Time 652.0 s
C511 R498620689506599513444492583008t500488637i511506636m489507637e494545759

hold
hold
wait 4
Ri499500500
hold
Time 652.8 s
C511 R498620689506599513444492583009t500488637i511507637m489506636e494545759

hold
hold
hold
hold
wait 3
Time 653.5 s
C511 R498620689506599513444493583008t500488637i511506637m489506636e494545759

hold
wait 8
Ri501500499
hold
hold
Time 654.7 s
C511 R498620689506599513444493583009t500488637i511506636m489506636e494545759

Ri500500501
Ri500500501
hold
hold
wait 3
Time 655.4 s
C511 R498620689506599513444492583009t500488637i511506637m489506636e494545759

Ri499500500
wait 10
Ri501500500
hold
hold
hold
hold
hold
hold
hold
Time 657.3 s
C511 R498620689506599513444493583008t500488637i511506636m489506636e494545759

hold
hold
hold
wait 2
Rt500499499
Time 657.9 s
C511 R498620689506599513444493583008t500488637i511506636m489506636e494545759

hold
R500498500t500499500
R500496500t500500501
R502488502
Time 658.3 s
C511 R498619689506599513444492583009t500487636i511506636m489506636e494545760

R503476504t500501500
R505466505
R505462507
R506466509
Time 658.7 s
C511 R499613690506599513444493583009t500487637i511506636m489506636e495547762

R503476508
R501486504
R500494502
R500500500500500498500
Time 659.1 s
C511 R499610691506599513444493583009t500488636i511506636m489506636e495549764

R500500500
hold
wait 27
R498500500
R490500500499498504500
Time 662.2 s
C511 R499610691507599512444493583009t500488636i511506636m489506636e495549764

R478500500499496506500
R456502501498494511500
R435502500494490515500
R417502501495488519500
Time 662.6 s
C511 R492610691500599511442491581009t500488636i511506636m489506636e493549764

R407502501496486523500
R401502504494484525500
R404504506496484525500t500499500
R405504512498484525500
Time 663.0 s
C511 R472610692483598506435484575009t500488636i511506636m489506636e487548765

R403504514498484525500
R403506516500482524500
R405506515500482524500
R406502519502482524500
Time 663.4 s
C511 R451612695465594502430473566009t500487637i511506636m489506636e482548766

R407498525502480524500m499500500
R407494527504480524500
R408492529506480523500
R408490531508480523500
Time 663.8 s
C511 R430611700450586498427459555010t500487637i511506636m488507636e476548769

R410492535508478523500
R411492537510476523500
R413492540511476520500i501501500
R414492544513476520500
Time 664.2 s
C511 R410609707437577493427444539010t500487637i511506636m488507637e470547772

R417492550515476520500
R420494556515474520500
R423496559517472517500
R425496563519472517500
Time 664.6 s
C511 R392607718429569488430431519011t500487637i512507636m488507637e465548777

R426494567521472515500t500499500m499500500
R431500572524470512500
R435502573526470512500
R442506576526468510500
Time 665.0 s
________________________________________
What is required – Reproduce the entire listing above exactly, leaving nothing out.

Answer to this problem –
Time 652.0 s
C511 R498620689506599513444492583008t500488637i511506636m489507637e494545759

hold
hold
wait 4
Ri499500500
hold
Time 652.8 s
C511 R498620689506599513444492583009t500488637i511507637m489506636e494545759

hold
hold
hold
hold
wait 3
Time 653.5 s
C511 R498620689506599513444493583008t500488637i511506637m489506636e494545759

hold
wait 8
Ri501500499
hold
hold
Time 654.7 s
C511 R498620689506599513444493583009t500488637i511506636m489506636e494545759

Ri500500501
Ri500500501
hold
hold
wait 3
Time 655.4 s
C511 R498620689506599513444492583009t500488637i511506637m489506636e494545759

Ri499500500
wait 10
Ri501500500
hold
hold
hold
hold
hold
hold
hold
Time 657.3 s
C511 R498620689506599513444493583008t500488637i511506636m489506636e494545759

hold
hold
hold
wait 2
Rt500499499
Time 657.9 s
C511 R498620689506599513444493583008t500488637i511506636m489506636e494545759

hold
R500498500t500499500
R500496500t500500501
R502488502
Time 658.3 s
C511 R498619689506599513444492583009t500487636i511506636m489506636e494545760

R503476504t500501500
R505466505
R505462507
R506466509
Time 658.7 s
C511 R499613690506599513444493583009t500487637i511506636m489506636e495547762

R503476508
R501486504
R500494502
R500500500500500498500
Time 659.1 s
C511 R499610691506599513444493583009t500488636i511506636m489506636e495549764

R500500500
hold
wait 27
R498500500
R490500500499498504500
Time 662.2 s
C511 R499610691507599512444493583009t500488636i511506636m489506636e495549764

R478500500499496506500
R456502501498494511500
R435502500494490515500
R417502501495488519500
Time 662.6 s
C511 R492610691500599511442491581009t500488636i511506636m489506636e493549764

R407502501496486523500
R401502504494484525500
R404504506496484525500t500499500
R405504512498484525500
Time 663.0 s
C511 R472610692483598506435484575009t500488636i511506636m489506636e487548765

R403504514498484525500
R403506516500482524500
R405506515500482524500
R406502519502482524500
Time 663.4 s
C511 R451612695465594502430473566009t500487637i511506636m489506636e482548766

R407498525502480524500m499500500
R407494527504480524500
R408492529506480523500
R408490531508480523500
Time 663.8 s
C511 R430611700450586498427459555010t500487637i511506636m488507636e476548769

R410492535508478523500
R411492537510476523500
R413492540511476520500i501501500
R414492544513476520500
Time 664.2 s
C511 R410609707437577493427444539010t500487637i511506636m488507637e470547772

R417492550515476520500
R420494556515474520500
R423496559517472517500
R425496563519472517500
Time 664.6 s
C511 R392607718429569488430431519011t500487637i512507636m488507637e465548777

R426494567521472515500t500499500m499500500
R431500572524470512500
R435502573526470512500
R442506576526468510500
Time 665.0 s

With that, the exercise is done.